Text in PDF recognized as gibberish in any PDFium viewer due to invalid bfrange definitions in ToUnicodeMap
orzFly opened this issue · 1 comments
Bug Report
Description of the problem
Lines 269 to 271 in 485b7e6
Currently, our code generates all ToUnicodeMap entries on a single line. This yields invalid text mapping on any PDFium base viewers (and maybe others).
uint32_t lowcode = lowcode_opt.value();
uint32_t highcode = (lowcode & 0xffffff00) | (highcode_opt.value() & 0xff);
Related Chromium bug: https://bugs.chromium.org/p/pdfium/issues/detail?id=1339#c1
The PDF spec doesn't give too much detail about beginbfrange. I looked around and found the doc below. Based on section 1.4.1 in that doc, the <19ff><1a00><63cf> beginbfrange entry is illegal. The first byte values should be the same for the two source range values in the entry.

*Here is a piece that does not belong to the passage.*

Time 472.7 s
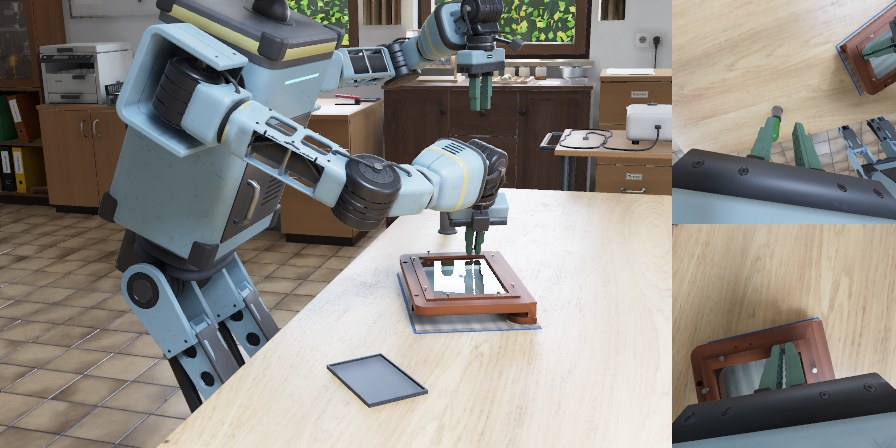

https://www.adobe.com/content/dam/acom/en/devnet/acrobat/pdfs/5411.ToUnicode.pdf
The link is moved or removed at this moment. I found another copy at http://www.audentia-gestion.fr/ADOBE/5411.ToUnicode.pdf
Screenshots
Code sample
https://replit.com/@orzFly/pdfkit-tounicode?v=1
test.pdf
I used 258 glyphs in the document, so only the first two (258 % 256 = 2) glyphs is correct - yields "AB" correctly. All the rest are incorrect.
Your environment
- pdfkit version: 0.12.3, or master
- Node version: 12.22.9
- Browser version:
- Google Chrome 122.0.6261.69 Linux x86_64
- WPS Office for Linux 11.1.0.11698
- Chromium 122.0.6261.69 (Official Build) Arch Linux (64-bit)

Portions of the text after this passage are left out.